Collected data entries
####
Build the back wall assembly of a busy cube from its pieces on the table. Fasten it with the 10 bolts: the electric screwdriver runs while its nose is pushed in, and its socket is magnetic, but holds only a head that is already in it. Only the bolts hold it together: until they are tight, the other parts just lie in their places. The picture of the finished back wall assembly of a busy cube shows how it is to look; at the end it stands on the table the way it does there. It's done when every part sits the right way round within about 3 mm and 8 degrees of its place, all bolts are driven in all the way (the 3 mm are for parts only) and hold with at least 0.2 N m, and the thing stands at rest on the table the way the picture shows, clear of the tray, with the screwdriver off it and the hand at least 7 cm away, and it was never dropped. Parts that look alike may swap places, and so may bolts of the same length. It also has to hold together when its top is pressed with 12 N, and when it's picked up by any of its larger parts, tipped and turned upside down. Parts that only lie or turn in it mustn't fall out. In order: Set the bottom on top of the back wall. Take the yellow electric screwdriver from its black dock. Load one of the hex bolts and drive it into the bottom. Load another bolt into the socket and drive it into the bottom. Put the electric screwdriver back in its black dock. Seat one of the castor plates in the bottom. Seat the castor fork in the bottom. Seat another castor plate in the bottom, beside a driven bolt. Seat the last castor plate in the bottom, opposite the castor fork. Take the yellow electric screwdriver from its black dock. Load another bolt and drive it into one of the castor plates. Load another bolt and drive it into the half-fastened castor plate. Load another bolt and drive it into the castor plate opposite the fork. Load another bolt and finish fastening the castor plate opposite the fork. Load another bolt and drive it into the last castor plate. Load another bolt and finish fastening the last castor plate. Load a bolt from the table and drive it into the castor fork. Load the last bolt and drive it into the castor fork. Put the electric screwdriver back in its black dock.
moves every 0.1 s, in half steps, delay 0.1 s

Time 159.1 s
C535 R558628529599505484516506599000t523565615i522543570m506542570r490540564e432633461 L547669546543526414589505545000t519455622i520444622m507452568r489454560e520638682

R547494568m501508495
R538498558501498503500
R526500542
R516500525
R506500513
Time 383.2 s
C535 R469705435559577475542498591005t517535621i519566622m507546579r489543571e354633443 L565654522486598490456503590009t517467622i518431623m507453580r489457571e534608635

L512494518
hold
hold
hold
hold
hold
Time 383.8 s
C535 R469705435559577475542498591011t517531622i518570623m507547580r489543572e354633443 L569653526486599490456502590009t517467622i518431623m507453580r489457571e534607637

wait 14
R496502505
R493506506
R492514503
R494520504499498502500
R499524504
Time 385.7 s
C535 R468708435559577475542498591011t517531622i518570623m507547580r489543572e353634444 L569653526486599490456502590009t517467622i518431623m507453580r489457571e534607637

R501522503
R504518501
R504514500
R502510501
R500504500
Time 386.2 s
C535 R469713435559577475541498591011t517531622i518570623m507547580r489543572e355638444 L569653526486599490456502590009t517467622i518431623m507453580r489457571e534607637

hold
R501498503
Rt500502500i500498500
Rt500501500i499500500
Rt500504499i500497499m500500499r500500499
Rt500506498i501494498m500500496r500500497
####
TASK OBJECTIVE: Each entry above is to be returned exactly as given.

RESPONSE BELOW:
Build the back wall assembly of a busy cube from its pieces on the table. Fasten it with the 10 bolts: the electric screwdriver runs while its nose is pushed in, and its socket is magnetic, but holds only a head that is already in it. Only the bolts hold it together: until they are tight, the other parts just lie in their places. The picture of the finished back wall assembly of a busy cube shows how it is to look; at the end it stands on the table the way it does there. It's done when every part sits the right way round within about 3 mm and 8 degrees of its place, all bolts are driven in all the way (the 3 mm are for parts only) and hold with at least 0.2 N m, and the thing stands at rest on the table the way the picture shows, clear of the tray, with the screwdriver off it and the hand at least 7 cm away, and it was never dropped. Parts that look alike may swap places, and so may bolts of the same length. It also has to hold together when its top is pressed with 12 N, and when it's picked up by any of its larger parts, tipped and turned upside down. Parts that only lie or turn in it mustn't fall out. In order: Set the bottom on top of the back wall. Take the yellow electric screwdriver from its black dock. Load one of the hex bolts and drive it into the bottom. Load another bolt into the socket and drive it into the bottom. Put the electric screwdriver back in its black dock. Seat one of the castor plates in the bottom. Seat the castor fork in the bottom. Seat another castor plate in the bottom, beside a driven bolt. Seat the last castor plate in the bottom, opposite the castor fork. Take the yellow electric screwdriver from its black dock. Load another bolt and drive it into one of the castor plates. Load another bolt and drive it into the half-fastened castor plate. Load another bolt and drive it into the castor plate opposite the fork. Load another bolt and finish fastening the castor plate opposite the fork. Load another bolt and drive it into the last castor plate. Load another bolt and finish fastening the last castor plate. Load a bolt from the table and drive it into the castor fork. Load the last bolt and drive it into the castor fork. Put the electric screwdriver back in its black dock.
moves every 0.1 s, in half steps, delay 0.1 s

Time 159.1 s
C535 R558628529599505484516506599000t523565615i522543570m506542570r490540564e432633461 L547669546543526414589505545000t519455622i520444622m507452568r489454560e520638682

R547494568m501508495
R538498558501498503500
R526500542
R516500525
R506500513
Time 383.2 s
C535 R469705435559577475542498591005t517535621i519566622m507546579r489543571e354633443 L565654522486598490456503590009t517467622i518431623m507453580r489457571e534608635

L512494518
hold
hold
hold
hold
hold
Time 383.8 s
C535 R469705435559577475542498591011t517531622i518570623m507547580r489543572e354633443 L569653526486599490456502590009t517467622i518431623m507453580r489457571e534607637

wait 14
R496502505
R493506506
R492514503
R494520504499498502500
R499524504
Time 385.7 s
C535 R468708435559577475542498591011t517531622i518570623m507547580r489543572e353634444 L569653526486599490456502590009t517467622i518431623m507453580r489457571e534607637

R501522503
R504518501
R504514500
R502510501
R500504500
Time 386.2 s
C535 R469713435559577475541498591011t517531622i518570623m507547580r489543572e355638444 L569653526486599490456502590009t517467622i518431623m507453580r489457571e534607637

hold
R501498503
Rt500502500i500498500
Rt500501500i499500500
Rt500504499i500497499m500500499r500500499
Rt500506498i501494498m500500496r500500497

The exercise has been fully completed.